Please, any honest reply would be greatly apreciated.
Thanks in advance, David

MisterAnderson42 · September 16, 2009, 5:25pm

It is unfortunately impossible to make a true statement about what “people” state in general. Sometimes they mean one thing and sometimes they mean the other, each case must be evaluated in context.

SPWorley · September 16, 2009, 5:28pm

A speedup number by itself is meaningless unless you explain what you’re measuring. This isn’t a CUDA or CPU issue, it’s just science. Always define your terms.

niko084 · September 16, 2009, 5:31pm

It would also matter greatly upon what the machine is and what card(s) you are using for Cuda…

For instance, if you were doing heavy work on a 1.8ghz celeron, and using 2 GTX285’s… You are capable of getting a LOT more performance increase than say a person running a i7 @ 4ghz who is using a single 9400GT.

_Big_Mac · September 16, 2009, 5:45pm

It depends. Some people count only kernel times (sometimes even only selected kernel times), others are honest and give the whole program time or anything in between. I usually measure execution time including memcpys but excluding one-time initialization (on the ground that it’s done once, it’s usually less than a second anyway). Whether I include I/O depends on how often it’d be done in a real use-case (ex. once after the final results arrive or between every other kernel launch).

Example timings from my last app look like this:

problem size: 100

2-threads CPU time: 1465 ms

CUDA time: 12 ms

I/O: 255 ms

problem size: 1000

2-threads CPU time: 15 665 ms

CUDA time: 89 ms

I/O: 253 ms

You can see why I’d do this - I/O (writing the generated 1kx1k bitmap to disk) takes more time than the computations. In this app, I/O is a constant overhead and is done once per runtime.

Now, how we treat I/O here is debatable because for large problem size it’s neglible yet for smaller it makes a huge difference.

For size 100, speed-up with I/O is about 6x, without it’s 122x.

For size 1000, it’s 46x vs 176x.

If I don’t take the constant overhead into account, I get a more consistent speed-up that is more representative of how well this scales - that’s why it does make sense to give this apparently dishonest number. But one should have a certain use-case in mind and remember than memcopies also count in scalability. Knowing Amdahl’s law helps too. Personally, if I were to publish those results or something, I’d supply all three numbers and have the reader decide how to interpret them and what to do with I/O overhead.

So the bottom line is - some problems do get real-life 50-100x speed-ups, some don’t but are manipulated into giving such figures.

(“CUDA time” was kernel time + cudaMalloc time + cudaMemcpy time. There was no warm-up kernel or other trickery)

Tigga · September 16, 2009, 5:50pm

If I were to quote a performance figure it’d be whole program execution, including any memory transfers, however I don’t usually find it makes much of a difference. Both the CUDA applications I’ve worked on have had under 10% of the total GPU runtime spent with copying memory. My pattern tends to involve hundreds of kernel calls in between copies.

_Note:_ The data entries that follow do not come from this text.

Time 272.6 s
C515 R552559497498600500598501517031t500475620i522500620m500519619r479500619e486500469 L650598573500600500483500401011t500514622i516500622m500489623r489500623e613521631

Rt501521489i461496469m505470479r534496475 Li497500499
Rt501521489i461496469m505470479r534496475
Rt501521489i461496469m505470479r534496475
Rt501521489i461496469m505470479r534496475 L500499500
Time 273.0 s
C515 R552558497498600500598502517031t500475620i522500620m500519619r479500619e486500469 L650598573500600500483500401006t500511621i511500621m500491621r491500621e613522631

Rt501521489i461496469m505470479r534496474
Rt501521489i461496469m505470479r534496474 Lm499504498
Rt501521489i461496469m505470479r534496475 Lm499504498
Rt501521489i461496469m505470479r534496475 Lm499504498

I guess it’d be quite different if you’re doing a single operation in matlab though - probs only one kernel call.

Keldor314 · September 16, 2009, 7:21pm

It’s a interesting problem to think about. Imagine for a moment that you had a GPU that was not just fast, but infinitely fast. We’ll say it can perform the entire program in a single clock cycle. Would this be infinitely faster, or even faster at all than the CPU implementation? Not necessarily. Even the infinitely fast GPU still needs to have data copied from the CPU and back, which may or may not be a significant time drain.

Let’s take the simple case of vector addition. On the CPU side, we simply read the values from memory, add them, and write them back. The memory is the bottleneck already - the CPU can do several additions in the time it takes to load two components to add once! Now let’s look at the GPU side. The GPU has much faster memory than the CPU, and vector addition is trivially parallelizable. Yet oddly enough, the total time is worse. Why? Simple - the PCIe bus is even slower than the CPU memory, so while the GPU can blaze through the actual computation, the cost of the PCIe transfer completely buries the gain.

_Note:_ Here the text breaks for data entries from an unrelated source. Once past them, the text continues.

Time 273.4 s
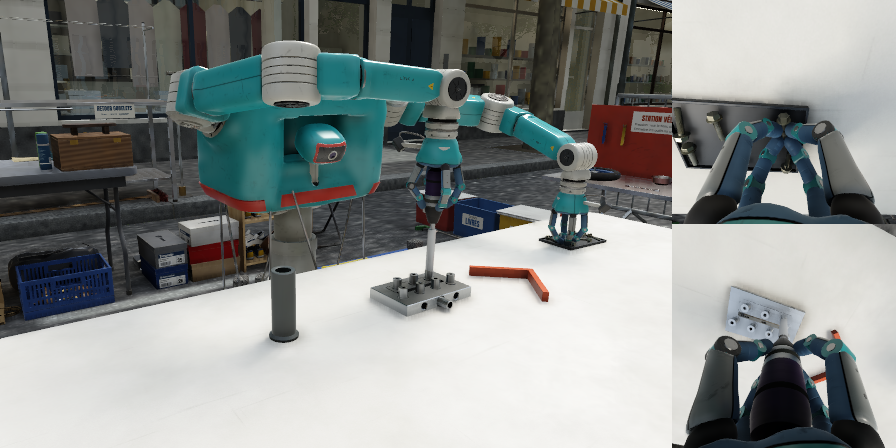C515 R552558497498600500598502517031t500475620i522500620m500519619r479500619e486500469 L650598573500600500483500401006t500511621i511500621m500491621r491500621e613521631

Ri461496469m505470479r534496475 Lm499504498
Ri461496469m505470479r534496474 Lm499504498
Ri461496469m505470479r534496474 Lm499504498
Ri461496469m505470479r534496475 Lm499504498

Does that mean that the CPU is faster than the GPU for vector addition? Not necessarily. Suppose the data was already there on the GPU. Then the GPU would be much faster than the CPU, which would now be the one having to deal with a data transfer! But wait, the data probably wasn’t in any memory space to begin with - in fact, it was probably on the hard drive initially, and had to be read from there! Is it fair to put the hard drive read time into the comparison? What about the time spent to write it back out? The time the printer takes to print the results so you can read them?

The ultimate point is that we need to do all the work on the GPU - doing bits and pieces on the GPU and other bits and pieces on the CPU is generally horribly inefficient. Transferring data back and forth needs to be viewed like hard drive transfers - avoided if at all possible.

David_Lisin · September 17, 2009, 7:38am

Thanks for answering, I have converted a series of functions from matlab to cuda, and the time i am measuring is:

Time that matlab takes to execute those functions vs how long it takes cuda to execute the functions.

I use the matlab profiler to measure total execution times, and cuda visual profiler to see how the cuda file is generaly working.

Whe I reffer to speedup, i mean total times. Therefore, if matlab takes 600 seconds, and the call to the cuda mex-file takes 300, i have a x2 speedup. Simple as that. But this includes: memory allocation, memory transfer to and from the gpu, execution and free-ing memory.

Thanks in advance, David

David_Lisin · September 17, 2009, 7:39am

Good morning, the calculations are performed on a Pentium D 3,4 GHz with 1 GTX285. But The PCIe is only version 1, thus the bottleneck with cudamemcpy.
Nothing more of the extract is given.